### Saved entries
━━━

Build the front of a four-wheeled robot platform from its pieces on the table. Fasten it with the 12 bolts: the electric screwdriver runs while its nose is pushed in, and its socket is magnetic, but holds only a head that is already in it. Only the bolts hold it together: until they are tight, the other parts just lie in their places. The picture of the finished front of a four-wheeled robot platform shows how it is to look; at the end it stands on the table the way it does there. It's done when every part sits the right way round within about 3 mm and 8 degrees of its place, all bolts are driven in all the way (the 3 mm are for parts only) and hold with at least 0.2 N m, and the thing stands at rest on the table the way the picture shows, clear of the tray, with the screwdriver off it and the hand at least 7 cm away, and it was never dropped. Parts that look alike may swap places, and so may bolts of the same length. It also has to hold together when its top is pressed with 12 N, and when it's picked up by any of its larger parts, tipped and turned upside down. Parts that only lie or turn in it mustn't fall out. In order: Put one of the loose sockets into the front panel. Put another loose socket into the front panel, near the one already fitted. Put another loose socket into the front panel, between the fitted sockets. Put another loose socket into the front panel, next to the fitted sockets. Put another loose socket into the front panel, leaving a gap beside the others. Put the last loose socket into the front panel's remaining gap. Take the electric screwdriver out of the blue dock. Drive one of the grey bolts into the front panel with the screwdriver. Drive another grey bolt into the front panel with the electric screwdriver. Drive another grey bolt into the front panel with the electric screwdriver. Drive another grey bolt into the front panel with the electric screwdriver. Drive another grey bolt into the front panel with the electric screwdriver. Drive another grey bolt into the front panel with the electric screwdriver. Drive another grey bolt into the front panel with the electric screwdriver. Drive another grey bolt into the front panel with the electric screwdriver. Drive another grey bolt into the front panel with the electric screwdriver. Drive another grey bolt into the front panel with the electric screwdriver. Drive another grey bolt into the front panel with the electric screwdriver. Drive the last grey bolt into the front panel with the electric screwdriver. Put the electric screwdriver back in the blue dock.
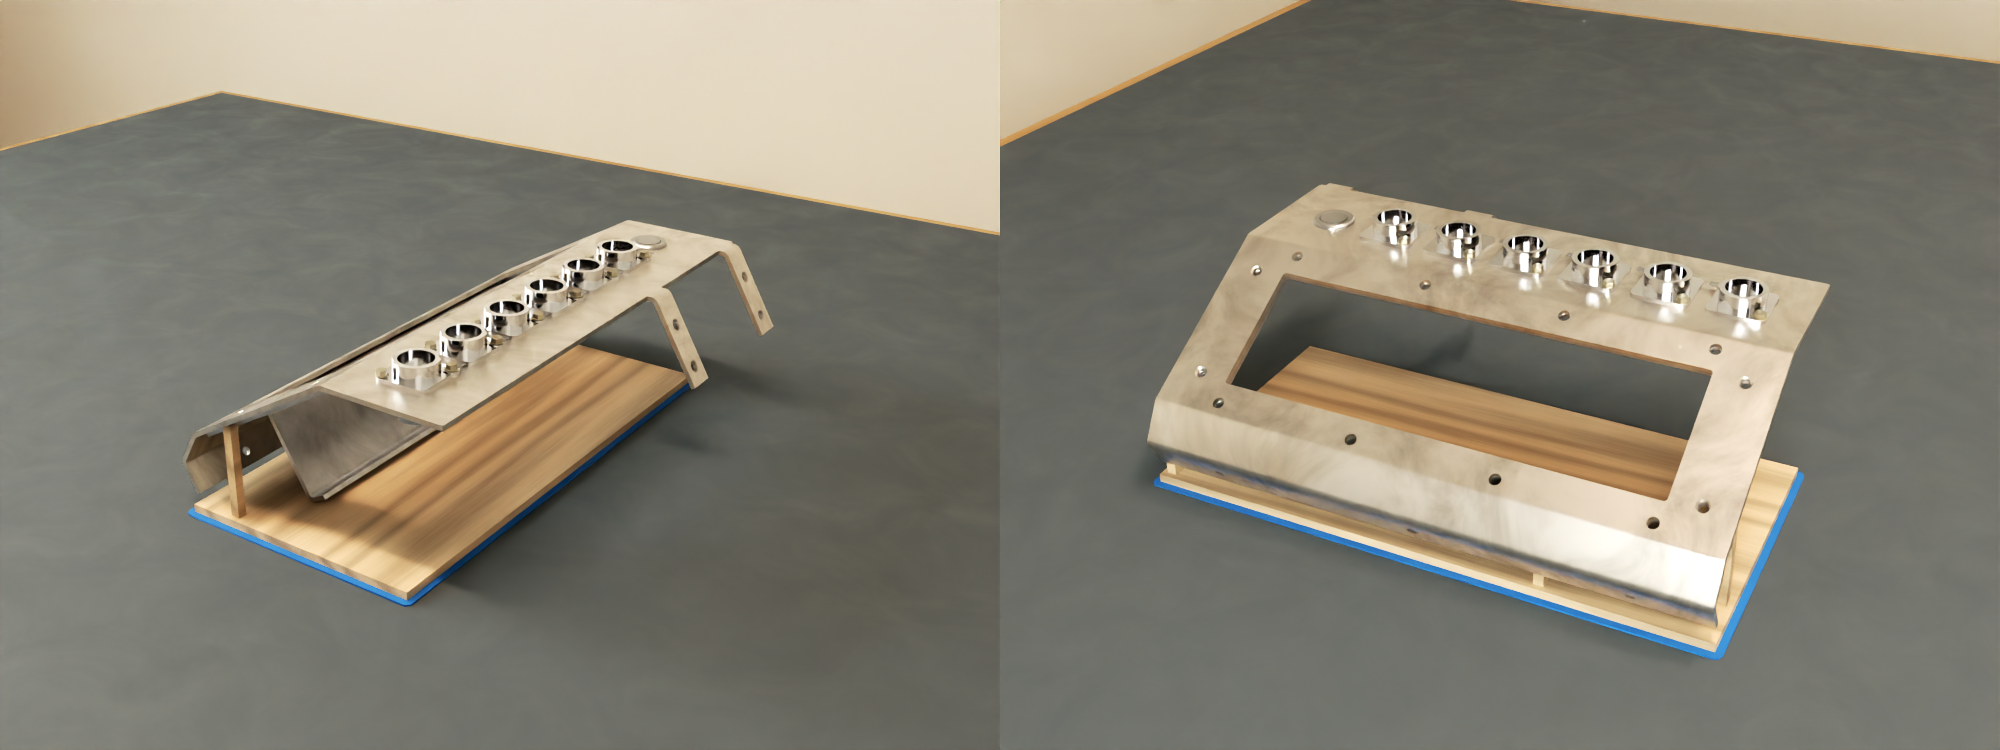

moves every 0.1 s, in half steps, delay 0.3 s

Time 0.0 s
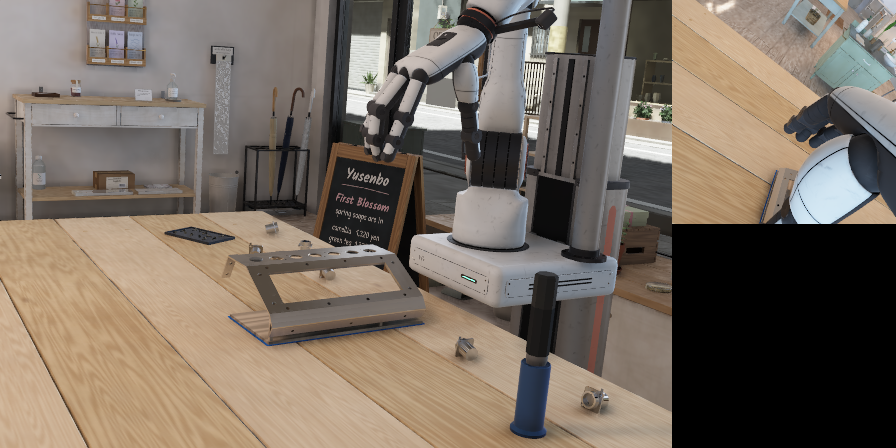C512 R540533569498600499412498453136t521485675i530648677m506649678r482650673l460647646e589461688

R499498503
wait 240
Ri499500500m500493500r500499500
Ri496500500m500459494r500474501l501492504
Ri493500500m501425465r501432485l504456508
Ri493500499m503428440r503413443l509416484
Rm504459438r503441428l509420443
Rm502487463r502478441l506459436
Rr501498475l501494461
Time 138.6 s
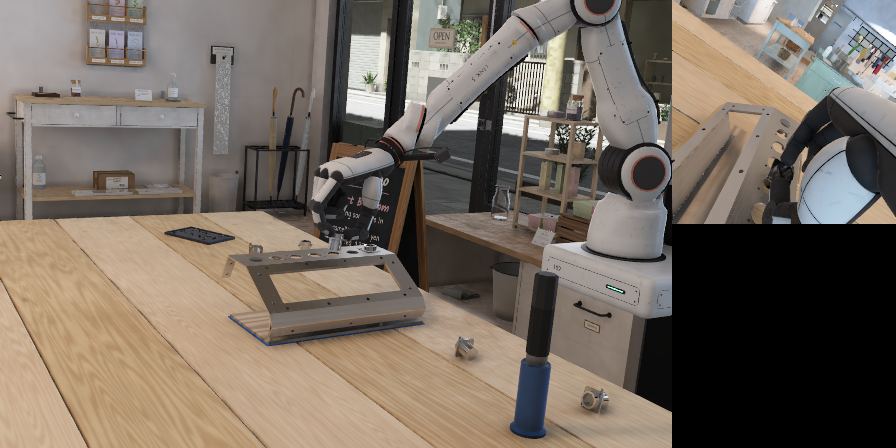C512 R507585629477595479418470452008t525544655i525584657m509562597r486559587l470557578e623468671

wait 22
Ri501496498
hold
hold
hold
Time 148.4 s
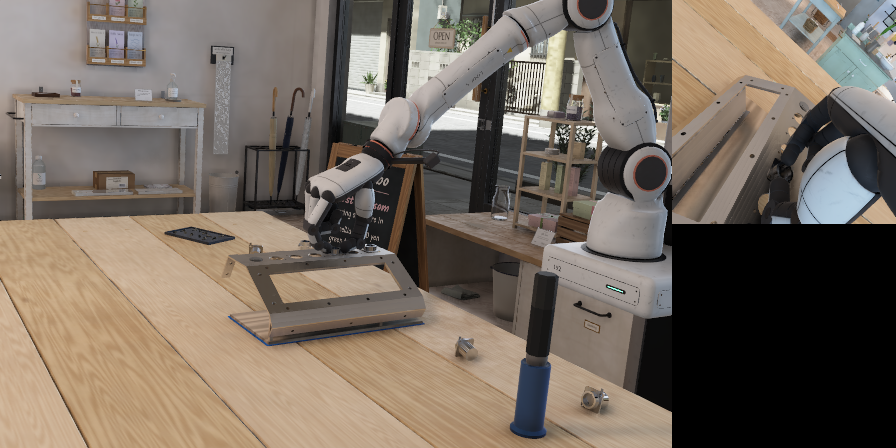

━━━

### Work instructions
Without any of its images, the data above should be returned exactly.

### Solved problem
Build the front of a four-wheeled robot platform from its pieces on the table. Fasten it with the 12 bolts: the electric screwdriver runs while its nose is pushed in, and its socket is magnetic, but holds only a head that is already in it. Only the bolts hold it together: until they are tight, the other parts just lie in their places. The picture of the finished front of a four-wheeled robot platform shows how it is to look; at the end it stands on the table the way it does there. It's done when every part sits the right way round within about 3 mm and 8 degrees of its place, all bolts are driven in all the way (the 3 mm are for parts only) and hold with at least 0.2 N m, and the thing stands at rest on the table the way the picture shows, clear of the tray, with the screwdriver off it and the hand at least 7 cm away, and it was never dropped. Parts that look alike may swap places, and so may bolts of the same length. It also has to hold together when its top is pressed with 12 N, and when it's picked up by any of its larger parts, tipped and turned upside down. Parts that only lie or turn in it mustn't fall out. In order: Put one of the loose sockets into the front panel. Put another loose socket into the front panel, near the one already fitted. Put another loose socket into the front panel, between the fitted sockets. Put another loose socket into the front panel, next to the fitted sockets. Put another loose socket into the front panel, leaving a gap beside the others. Put the last loose socket into the front panel's remaining gap. Take the electric screwdriver out of the blue dock. Drive one of the grey bolts into the front panel with the screwdriver. Drive another grey bolt into the front panel with the electric screwdriver. Drive another grey bolt into the front panel with the electric screwdriver. Drive another grey bolt into the front panel with the electric screwdriver. Drive another grey bolt into the front panel with the electric screwdriver. Drive another grey bolt into the front panel with the electric screwdriver. Drive another grey bolt into the front panel with the electric screwdriver. Drive another grey bolt into the front panel with the electric screwdriver. Drive another grey bolt into the front panel with the electric screwdriver. Drive another grey bolt into the front panel with the electric screwdriver. Drive another grey bolt into the front panel with the electric screwdriver. Drive the last grey bolt into the front panel with the electric screwdriver. Put the electric screwdriver back in the blue dock.

moves every 0.1 s, in half steps, delay 0.3 s

Time 0.0 s
C512 R540533569498600499412498453136t521485675i530648677m506649678r482650673l460647646e589461688

R499498503
wait 240
Ri499500500m500493500r500499500
Ri496500500m500459494r500474501l501492504
Ri493500500m501425465r501432485l504456508
Ri493500499m503428440r503413443l509416484
Rm504459438r503441428l509420443
Rm502487463r502478441l506459436
Rr501498475l501494461
Time 138.6 s
C512 R507585629477595479418470452008t525544655i525584657m509562597r486559587l470557578e623468671

wait 22
Ri501496498
hold
hold
hold
Time 148.4 s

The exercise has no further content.